A MP está prevista para votação na próxima terça-feira (19), mas, a depender do relator deputado federal Orlando Silva (PCdoB-SP), deve ir a Plenário sem o item referente a essas trabalhadoras. A MP recebeu 971 emendas. Segundo Orlando, um dos focos do seu trabalho está em garantir que os acordos firmados durante a pandemia sejam por convenção coletiva e não patrão-trabalhador, como estabelece a MP do governo. 

“Concordo que o melhor seria derrotarmos essa MP. Mas, objetivamente, temos apoio de, no máximo, 130 dos 513 deputados. Precisaríamos do dobro disso pra rejeitá-la. Então, nesse caso, em especial, a Oposição entendeu que a melhor opção era articular mudanças no texto. Pois esperar que a MP caducasse também levaria muito tempo.
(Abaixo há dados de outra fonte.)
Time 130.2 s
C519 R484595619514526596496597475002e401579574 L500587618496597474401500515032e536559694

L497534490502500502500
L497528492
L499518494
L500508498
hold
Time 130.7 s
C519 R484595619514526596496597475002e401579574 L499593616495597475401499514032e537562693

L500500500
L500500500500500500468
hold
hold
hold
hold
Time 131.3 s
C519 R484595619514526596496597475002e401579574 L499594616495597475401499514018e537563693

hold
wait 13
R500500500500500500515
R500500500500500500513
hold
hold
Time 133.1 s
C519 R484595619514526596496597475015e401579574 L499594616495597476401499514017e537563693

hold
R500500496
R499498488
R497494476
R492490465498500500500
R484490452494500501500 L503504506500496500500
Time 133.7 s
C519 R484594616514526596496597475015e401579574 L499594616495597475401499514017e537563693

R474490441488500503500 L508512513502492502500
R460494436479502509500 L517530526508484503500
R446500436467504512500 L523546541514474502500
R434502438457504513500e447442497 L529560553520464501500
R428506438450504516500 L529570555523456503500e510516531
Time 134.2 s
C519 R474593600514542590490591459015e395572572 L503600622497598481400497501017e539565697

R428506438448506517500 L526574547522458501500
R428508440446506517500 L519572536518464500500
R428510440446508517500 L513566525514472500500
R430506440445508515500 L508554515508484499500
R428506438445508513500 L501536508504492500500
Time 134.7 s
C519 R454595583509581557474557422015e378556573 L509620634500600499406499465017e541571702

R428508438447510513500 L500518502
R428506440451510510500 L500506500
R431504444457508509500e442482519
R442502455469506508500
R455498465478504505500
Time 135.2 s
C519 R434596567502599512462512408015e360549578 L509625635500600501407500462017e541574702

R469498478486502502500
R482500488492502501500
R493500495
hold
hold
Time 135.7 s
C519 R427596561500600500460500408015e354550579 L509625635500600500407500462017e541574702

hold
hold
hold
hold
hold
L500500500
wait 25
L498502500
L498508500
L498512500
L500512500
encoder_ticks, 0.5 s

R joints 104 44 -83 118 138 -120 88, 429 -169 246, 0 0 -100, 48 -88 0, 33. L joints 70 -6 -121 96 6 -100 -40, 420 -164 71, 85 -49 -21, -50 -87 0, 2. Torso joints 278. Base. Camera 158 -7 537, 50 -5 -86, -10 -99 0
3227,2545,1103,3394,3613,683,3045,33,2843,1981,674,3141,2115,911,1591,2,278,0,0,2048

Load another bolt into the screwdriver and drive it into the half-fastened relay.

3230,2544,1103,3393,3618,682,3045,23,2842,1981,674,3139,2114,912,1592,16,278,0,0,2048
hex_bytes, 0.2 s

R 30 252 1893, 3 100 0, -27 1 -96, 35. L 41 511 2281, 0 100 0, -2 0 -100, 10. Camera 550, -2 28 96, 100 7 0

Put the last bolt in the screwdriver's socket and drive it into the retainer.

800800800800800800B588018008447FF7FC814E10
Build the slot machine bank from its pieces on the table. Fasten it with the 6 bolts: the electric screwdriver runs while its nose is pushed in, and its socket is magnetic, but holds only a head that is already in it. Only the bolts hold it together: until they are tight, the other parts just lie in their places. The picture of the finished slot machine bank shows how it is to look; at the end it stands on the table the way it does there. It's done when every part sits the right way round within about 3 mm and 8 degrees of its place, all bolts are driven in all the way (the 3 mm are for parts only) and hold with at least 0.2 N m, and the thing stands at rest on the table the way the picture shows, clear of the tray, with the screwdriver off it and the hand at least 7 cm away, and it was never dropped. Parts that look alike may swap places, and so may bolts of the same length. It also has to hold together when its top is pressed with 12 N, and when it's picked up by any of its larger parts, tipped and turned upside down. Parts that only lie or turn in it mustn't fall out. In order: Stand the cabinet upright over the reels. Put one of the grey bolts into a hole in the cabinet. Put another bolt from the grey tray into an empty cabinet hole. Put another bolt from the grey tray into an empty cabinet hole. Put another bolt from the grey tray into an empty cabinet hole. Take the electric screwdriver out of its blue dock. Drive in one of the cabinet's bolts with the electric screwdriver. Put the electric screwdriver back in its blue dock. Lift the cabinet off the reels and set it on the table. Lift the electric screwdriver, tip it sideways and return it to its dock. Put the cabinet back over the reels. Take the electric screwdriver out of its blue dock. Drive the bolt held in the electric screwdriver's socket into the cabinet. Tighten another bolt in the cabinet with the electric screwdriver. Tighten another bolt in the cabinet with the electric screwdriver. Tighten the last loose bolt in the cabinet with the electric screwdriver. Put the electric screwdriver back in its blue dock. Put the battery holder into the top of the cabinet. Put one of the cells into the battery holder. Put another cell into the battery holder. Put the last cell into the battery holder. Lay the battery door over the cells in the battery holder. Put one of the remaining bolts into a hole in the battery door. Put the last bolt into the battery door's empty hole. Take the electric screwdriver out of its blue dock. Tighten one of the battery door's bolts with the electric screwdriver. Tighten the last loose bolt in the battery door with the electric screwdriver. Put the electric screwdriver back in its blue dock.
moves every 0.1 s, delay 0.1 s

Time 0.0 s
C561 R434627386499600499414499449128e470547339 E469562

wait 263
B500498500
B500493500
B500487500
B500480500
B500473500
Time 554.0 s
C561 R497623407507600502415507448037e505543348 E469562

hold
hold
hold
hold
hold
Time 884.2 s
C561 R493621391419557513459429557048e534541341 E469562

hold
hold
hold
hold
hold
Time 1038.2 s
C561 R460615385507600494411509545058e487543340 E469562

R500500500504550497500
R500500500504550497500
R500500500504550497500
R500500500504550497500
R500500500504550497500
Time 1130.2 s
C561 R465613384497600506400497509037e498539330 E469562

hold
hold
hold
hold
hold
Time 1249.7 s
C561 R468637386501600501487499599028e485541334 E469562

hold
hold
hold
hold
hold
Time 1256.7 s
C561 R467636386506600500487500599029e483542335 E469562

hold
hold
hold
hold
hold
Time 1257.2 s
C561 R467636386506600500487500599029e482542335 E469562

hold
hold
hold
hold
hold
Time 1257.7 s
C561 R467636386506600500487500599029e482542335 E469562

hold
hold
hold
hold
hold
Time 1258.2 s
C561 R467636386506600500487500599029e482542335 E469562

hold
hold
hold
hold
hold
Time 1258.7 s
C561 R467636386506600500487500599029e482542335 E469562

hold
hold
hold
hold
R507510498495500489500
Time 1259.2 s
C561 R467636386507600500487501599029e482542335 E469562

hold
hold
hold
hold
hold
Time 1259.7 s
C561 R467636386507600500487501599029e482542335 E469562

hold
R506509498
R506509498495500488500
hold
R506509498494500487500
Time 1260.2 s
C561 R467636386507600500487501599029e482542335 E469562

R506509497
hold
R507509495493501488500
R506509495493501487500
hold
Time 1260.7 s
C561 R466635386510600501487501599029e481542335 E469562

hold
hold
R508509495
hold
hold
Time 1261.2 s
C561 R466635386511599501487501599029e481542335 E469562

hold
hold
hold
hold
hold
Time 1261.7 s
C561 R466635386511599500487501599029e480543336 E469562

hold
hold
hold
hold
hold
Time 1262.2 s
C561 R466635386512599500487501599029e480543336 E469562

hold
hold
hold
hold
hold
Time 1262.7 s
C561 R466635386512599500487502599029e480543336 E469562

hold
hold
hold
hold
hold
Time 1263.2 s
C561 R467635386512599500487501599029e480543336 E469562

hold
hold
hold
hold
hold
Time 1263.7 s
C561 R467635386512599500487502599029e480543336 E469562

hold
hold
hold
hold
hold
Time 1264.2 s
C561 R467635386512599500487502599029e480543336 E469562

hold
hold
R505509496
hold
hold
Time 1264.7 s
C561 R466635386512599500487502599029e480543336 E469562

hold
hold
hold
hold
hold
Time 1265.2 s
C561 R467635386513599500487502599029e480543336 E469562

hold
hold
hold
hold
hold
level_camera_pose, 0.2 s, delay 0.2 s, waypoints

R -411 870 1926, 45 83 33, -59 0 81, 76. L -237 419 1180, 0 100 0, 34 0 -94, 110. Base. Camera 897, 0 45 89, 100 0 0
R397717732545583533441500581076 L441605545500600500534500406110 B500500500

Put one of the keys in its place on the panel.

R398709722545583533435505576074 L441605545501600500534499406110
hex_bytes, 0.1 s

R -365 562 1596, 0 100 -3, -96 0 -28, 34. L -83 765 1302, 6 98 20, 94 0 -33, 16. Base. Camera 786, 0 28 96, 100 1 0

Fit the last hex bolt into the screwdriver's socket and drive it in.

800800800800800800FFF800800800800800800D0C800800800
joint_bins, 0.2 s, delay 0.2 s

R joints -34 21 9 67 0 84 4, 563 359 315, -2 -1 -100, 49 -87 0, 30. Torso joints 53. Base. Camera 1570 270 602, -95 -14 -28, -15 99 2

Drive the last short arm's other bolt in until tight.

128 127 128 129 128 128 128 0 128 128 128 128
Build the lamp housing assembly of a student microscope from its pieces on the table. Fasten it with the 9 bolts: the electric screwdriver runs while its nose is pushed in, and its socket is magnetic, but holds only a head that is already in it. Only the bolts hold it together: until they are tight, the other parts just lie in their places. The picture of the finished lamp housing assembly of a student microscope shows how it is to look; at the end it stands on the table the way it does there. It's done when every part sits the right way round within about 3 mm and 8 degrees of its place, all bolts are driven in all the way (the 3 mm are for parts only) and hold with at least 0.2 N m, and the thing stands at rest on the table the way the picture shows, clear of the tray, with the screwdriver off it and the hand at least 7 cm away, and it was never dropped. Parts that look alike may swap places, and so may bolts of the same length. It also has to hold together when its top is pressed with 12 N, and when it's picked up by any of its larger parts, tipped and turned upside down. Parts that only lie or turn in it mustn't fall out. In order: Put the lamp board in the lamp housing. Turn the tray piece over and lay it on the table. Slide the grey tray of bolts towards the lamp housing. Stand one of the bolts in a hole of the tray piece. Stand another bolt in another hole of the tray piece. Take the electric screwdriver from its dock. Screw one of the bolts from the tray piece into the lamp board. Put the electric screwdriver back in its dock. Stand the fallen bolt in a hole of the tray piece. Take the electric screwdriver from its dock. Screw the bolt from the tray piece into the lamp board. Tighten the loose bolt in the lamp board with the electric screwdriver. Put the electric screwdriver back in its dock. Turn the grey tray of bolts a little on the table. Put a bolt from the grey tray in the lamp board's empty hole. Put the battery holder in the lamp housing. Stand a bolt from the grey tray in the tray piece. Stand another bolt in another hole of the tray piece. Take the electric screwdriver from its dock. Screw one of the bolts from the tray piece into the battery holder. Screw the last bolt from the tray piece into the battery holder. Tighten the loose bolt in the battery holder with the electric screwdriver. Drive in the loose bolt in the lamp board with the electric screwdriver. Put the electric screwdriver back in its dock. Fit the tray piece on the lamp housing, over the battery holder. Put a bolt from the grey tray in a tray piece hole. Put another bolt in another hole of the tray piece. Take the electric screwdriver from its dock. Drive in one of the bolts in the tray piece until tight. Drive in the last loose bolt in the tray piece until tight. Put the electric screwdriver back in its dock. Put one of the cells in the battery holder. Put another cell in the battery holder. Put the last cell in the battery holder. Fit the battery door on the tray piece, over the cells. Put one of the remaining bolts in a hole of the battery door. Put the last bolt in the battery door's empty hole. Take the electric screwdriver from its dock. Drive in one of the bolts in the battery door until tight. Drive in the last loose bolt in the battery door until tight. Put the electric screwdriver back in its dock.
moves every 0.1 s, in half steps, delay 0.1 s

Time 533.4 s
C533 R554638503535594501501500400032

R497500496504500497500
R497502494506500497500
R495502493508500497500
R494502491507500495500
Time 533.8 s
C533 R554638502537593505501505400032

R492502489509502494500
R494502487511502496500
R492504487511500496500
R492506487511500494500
Seriam quatro meses em que a medida da forma que está poderia causar um estrago imenso. Por isso, nossa meta é alterar o texto para proteger o trabalhador”, explicou o parlamentar.

 “Nós definimos algumas estratégias para tentar minimizar os efeitos da MP. O primeiro ponto foi ter a relatoria no nosso campo. Segundo, a participação dos sindicatos nas negociações, pois isso dá um ganho prático de melhorar as condições do acordo, pois deixa de ser uma luta individual. Estamos lutando ainda para reduzir a faixa salarial para ter convenção coletiva. Chegamos a R$ 1,8 mil, mas vamos lutar para descer mais a faixa, pois isso ajuda o trabalhador. Também estamos lutando para que o trabalhador tenha acesso ao seguro-desemprego sem condicionalidades, além da briga pela base de cálculo”, afirmou Orlando.

Mulheres no mercado de trabalho

As mulheres representarem 44,1% da força de trabalho formal no país e, apesar de serem mais escolarizadas que os homens, têm remuneração ¾ menor do que a deles. E se já não bastasse toda a discriminação que sofrem no trabalho, ao chegar em casa, são elas que dedicam 73% mais horas do que os homens nos afazeres domésticos, aponta a Pesquisa Nacional por Amostra de Domicílios (PNAD Contínua) do IBGE.

A legislação brasileira prevê que as trabalhadoras grávidas têm 120 dias de licença-maternidade e mais cinco meses de estabilidade quando voltam ao trabalho. Mas, um estudo feito pela Fundação Getúlio Vargas (FGV), com 247 mil mães, mostra que 50% das mulheres são demitidas após, aproximadamente, dois anos da licença maternidade. A cada 10 mulheres, quatro não conseguem retornar ao mercado após a licença-maternidade, de acordo com a consultoria Robert Half.

Segundo o IBGE, considerando-se a rendimento médio por hora trabalhada, ainda assim, as mulheres recebem menos do que os homens (86,7%), o que pode estar relacionado com à segregação ocupacional a que as mulheres podem estar submetidas no mercado de trabalho.

O diferencial de rendimentos é maior na categoria ensino superior completo ou mais, na qual o rendimento das mulheres equivalia a 63,4% do que os homens recebiam, em 2016. A proporção em ocupações por tempo parcial (até 30 horas semanais) é maior entre as mulheres (28,2%) do que entre os homens (14,1%).